Commentary Magazine


In Christie’s World, It’s All About Chris

Who would have ever thought it? Underneath it all, the tough-guy governor and former prosecutor who doesn’t scruple at angrily lecturing teachers, parents, taxpayers, reporters and anyone else who dares to question his policies or motives is a sensitive soul who is as needy of love and understanding as a guest on “Oprah.” After years in the public eye spent flipping off his detractors and daring them to try and do something about it, Chris Christie now needs a hug.

That’s the upshot of an unintentionally hilarious analysis published today in the New York Times, in which we are told the New Jersey governor is “deeply misunderstood and wounded” by the lingering hostility he continues to face from Republicans who think he threw Mitt Romney under the bus in the wake of Hurricane Sandy, when he went out of his way to embrace and endorse President Obama. The accusations that Christie lost the election for the Republicans are preposterous since Romney’s problems were bigger than the hurricane. But it is hardly surprising that Christie doesn’t understand what all the fuss is about. As he demonstrated during the Republican National Convention and the subsequent presidential campaign, in Chris Christie’s world, it’s all about Chris. The governor’s tolerance for any other frame of reference is nonexistent. What is so telling about the subsequent controversy is not the resentment of many Republicans around the nation, but Christie being hurt by it.
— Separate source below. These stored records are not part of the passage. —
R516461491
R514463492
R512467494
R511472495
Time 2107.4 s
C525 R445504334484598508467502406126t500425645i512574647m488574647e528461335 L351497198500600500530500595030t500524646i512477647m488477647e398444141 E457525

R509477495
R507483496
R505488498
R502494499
Let’s specify that Christie may well have been completely sincere in his actions during the hurricane and that he felt genuine gratitude to the president for his response to the crisis, even if in retrospect the performance of FEMA during Sandy may not have been much more effective than it was during the Katrina disaster in 2005. He may have been “just doing his job,” but his shock at the reaction of Republicans who thought he overdid his thank you to Obama was hardly surprising given the context of a heated campaign.

I don’t think Christie was consciously undermining Romney, but I do believe his nod to the president was not unconnected to the needs of his own re-election campaign. He may or may not run for president in 2016, but he needs to win re-election in blue New Jersey next year, and giving Obama that much love didn’t hurt his standing among voters in the Garden State.

That is just common-sense politics and, as was the case with Mitt Romney’s experience in Massachusetts, the things a Republican who wants to be elected governor of a Democrat-dominated state must do and say are not going to be the same things he will say when running for president. But it says a lot about Christie that he is so bewildered by the fact that conservatives around the country are not happy with him right now.

Those same conservatives cheered Christie as they watched the YouTube videos where he brusquely trashed his opponents and dismissed their point of view. But now they are getting a taste of the same treatment from him and understanding the sense of entitlement that pervades his public persona. He is a politician who is not inclined to try to view the world from any one else’s perspective.

By the same token, that same character trait is responsible for Christie’s own lack of understanding of why so many Republicans are mad at him. Expecting to be cheered at the recent annual Republican Governor’s Conference in Las Vegas, he wound up getting the cold shoulder from many in the party. But rather than trying to understand their feelings, Christie is not backing down. That some in his camp feel the need to whine about it to the New York Times, of all papers, tells us a lot about how self-involved the governor and his entourage come across.

Christie has bigger problems than the grudge many Republicans are holding against him. He has a state that still must deal with the impact of the hurricane and a re-election race in which he may have to face off against a tough opponent like Newark Mayor Cory Booker. But if he survives that test and decides to run for president, as most people expect him to do, he may have to find a way to reach out to those Republicans he has offended. Unless his personality changes in the next few years, that’s not going to be easy.